Le récit tragique, accablant, tout entier marqué par le fatalisme et l’impuissance, du Procès de Kafka s’achève toutefois sur une scène étonnante. Alors que Joseph K. est conduit par ses deux bourreaux sur le lieu de son supplice, une fenêtre, comparée à une lumière, s’ouvre dans la hauteur :
« Comme une lumière qui jaillit les deux battants d’une fenêtre s’ouvrirent là-haut ; un homme – si mince et si faible à cette distance et à cette hauteur – se pencha brusquement dehors, en lançant les bras en avant. Qui était-ce ? Un ami ? Une bonne âme ? Quelqu’un qui prenait part à son malheur ? Quelqu’un qui voulait l’aider ? […] Il leva les mains et écarquilla les doigts [1] ».

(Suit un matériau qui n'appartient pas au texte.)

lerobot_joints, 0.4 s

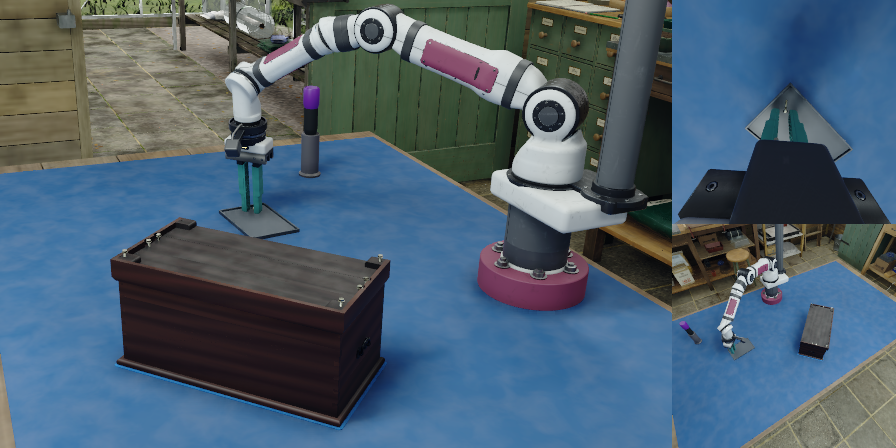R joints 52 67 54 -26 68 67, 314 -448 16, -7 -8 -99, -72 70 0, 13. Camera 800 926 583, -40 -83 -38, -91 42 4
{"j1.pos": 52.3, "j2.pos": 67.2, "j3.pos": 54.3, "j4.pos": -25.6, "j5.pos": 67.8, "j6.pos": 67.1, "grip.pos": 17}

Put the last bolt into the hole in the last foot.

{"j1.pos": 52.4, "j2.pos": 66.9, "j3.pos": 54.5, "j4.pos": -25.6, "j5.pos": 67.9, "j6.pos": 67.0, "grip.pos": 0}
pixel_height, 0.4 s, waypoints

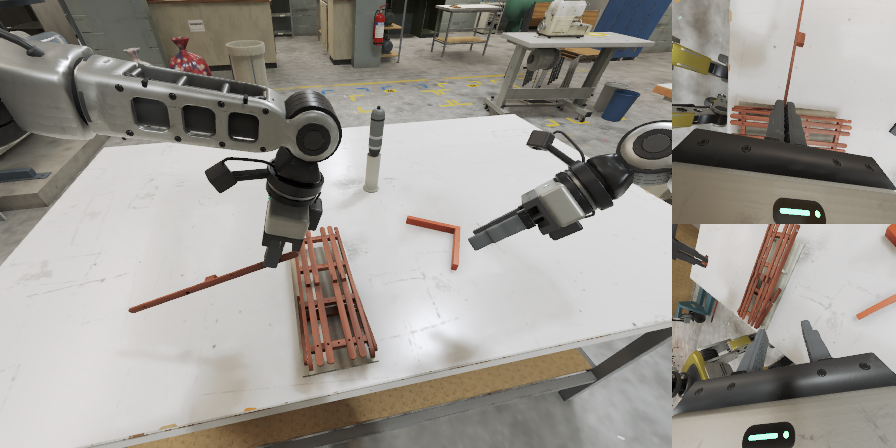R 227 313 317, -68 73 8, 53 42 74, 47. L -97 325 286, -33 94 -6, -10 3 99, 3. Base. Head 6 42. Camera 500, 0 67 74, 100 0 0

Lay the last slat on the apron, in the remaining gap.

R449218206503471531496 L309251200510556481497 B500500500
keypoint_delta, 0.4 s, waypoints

Les interprètes ont volontiers lu ce geste comme le « dernier symbole de l’ambiguïté de Joseph K. [2] » : d’un côté, les deux bras sont tendus comme pour bénir ; de l’autre, les doigts sont écarquillés comme pour repousser. Toutefois, même si l’univers kafkaïen est marqué par l’absence d’espoir et d’amour, il n’est pas dénué de sens. En effet, la culpabilité qui traverse toute la vie de Joseph K. au point de lui survivre après la mort, et celle de l’auteur – « Par ta faute, j’avais perdu toute confiance en moi, j’avais gagné en échange un infini sentiment de culpabilité [3] » –, naît de l’insoluble conflit avec la puissance de la Loi, porteuse de sens, mais éloignée, au point de devenir inaccessible et, au fond, inconnue. Par ailleurs, la multiplication des questions posées par l’auteur du Procès tournent toutes autour de l’espoir ou de l’amour, Même s’il les estime aporétiques, leur présence insistante atteste que l’homme ne peut les faire taire en lui [4]. En ce sens, cet anti-nietzschéen qu’est Kafka (il s’est toujours refusé à faire de l’homme le créateur du sens et de la valeur) ne consonerait pas à l’affirmation de Frédéric Nietzsche selon laquelle l’espérance est « le pire des maux [5] ».
Pascal Ide
[1] Franz Kafka, Le Procès, chap. x, in Œuvres complètes, 4 vol., tome 1. L’Amérique. Le procès. Le château. La fortune, trad. Alexandre Vialatte et éd. Claude David, coll. « Bibliothèque de la Pléiade » n° 264, Paris, Gallimard, 1976, p. 466.
[2] Heinz Politzer, Franz Kafka der Künstler, Frankfurt am Main, S. Fischer, 1965, p. 314.
[3] Franz Kafka, Lettre à son père, dans Préparatifs de noce à la campagne Suivi de textes divers et de la Lettre au père, trad. Marthe Robert, coll. « Du monde entier », Paris, Gallimard, 1957, p. 186.
[4] Cf. Bernard Schumacher, Une philosophie de l’espérance. La pensée de Josef Pieper dans le contexte du débat contemporain sur l’espérance, Paris, Le Cerf, 2000.
[5] Friedrich Nietzsche, Humain, trop humain, n. 71, in Œuvres, éd. Jean Lacoste et Jacques Le Rider, Paris, Robert Laffont, 2 tomes, 1993, tome 1, p. 483.